When mirtazapine is used in combination with cimetidine, the bioavailability of mirtazapine may increase by more than 50%. The dose of mirtazapine, if necessary, should be reduced at the beginning of treatment in combination with cimetidine or increased when cimetidine is discontinued.
In studies on in vivo interactions, mirtazapine had no effect on the pharmacokinetics of risperidone or paroxetine (the substrate of the isoenzyme CYP2D6), carbamazepine (substrate of the isoenzyme CYP3A4), amitriptyline, cimetidine or phenytoin.
There were no significant clinical effects or changes in pharmacokinetics in humans when treated with mirtazapine in combination with lithium.

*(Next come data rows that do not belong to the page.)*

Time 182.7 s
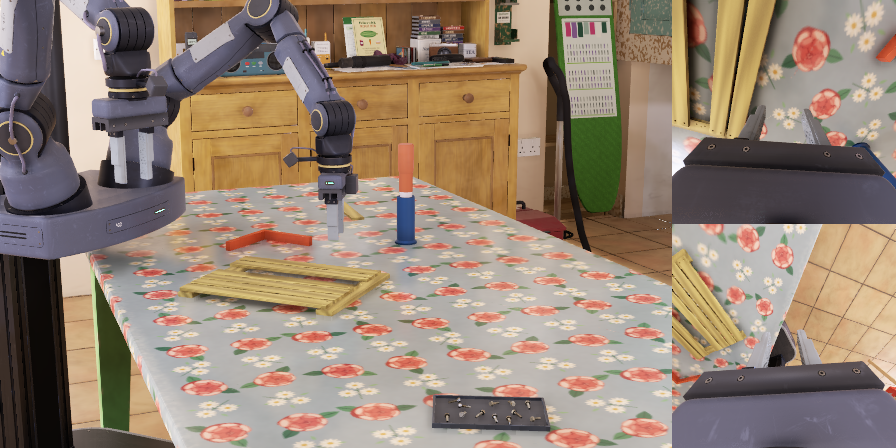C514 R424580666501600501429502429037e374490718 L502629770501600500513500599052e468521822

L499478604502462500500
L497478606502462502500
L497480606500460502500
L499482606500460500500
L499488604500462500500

Pharmacodynamic interaction
Mirtazapine should not be used in combination with MAO inhibitors or within two weeks after discontinuation of treatment with an MAO inhibitor.
Mirtazapine can enhance the sedative properties of benzodiazepines and other sedatives. Caution should be exercised when prescribing these medicines together with mirtazapine.
Mirtazapine can enhance the depressive effect of alcohol on the central nervous system. Therefore, patients should be warned about the need to avoid drinking alcohol.
In the case of other serotonergic drugs (for example, selective inhibitors of serotonin and venlafaxine seizure) in combination with mirtazapine, there is a risk of interaction that may lead to the development of serotonin syndrome.
Mirtazapine at a dose of 30 mg 1 time / day caused a small but statistically significant increase in MHO (international normalized ratio) in subjects treated with warfarin. You can not exclude a more pronounced effect with a higher dose of mirtazapine. It is recommended to monitor MHO in case of treatment with warfarin in combination with mirtazapine.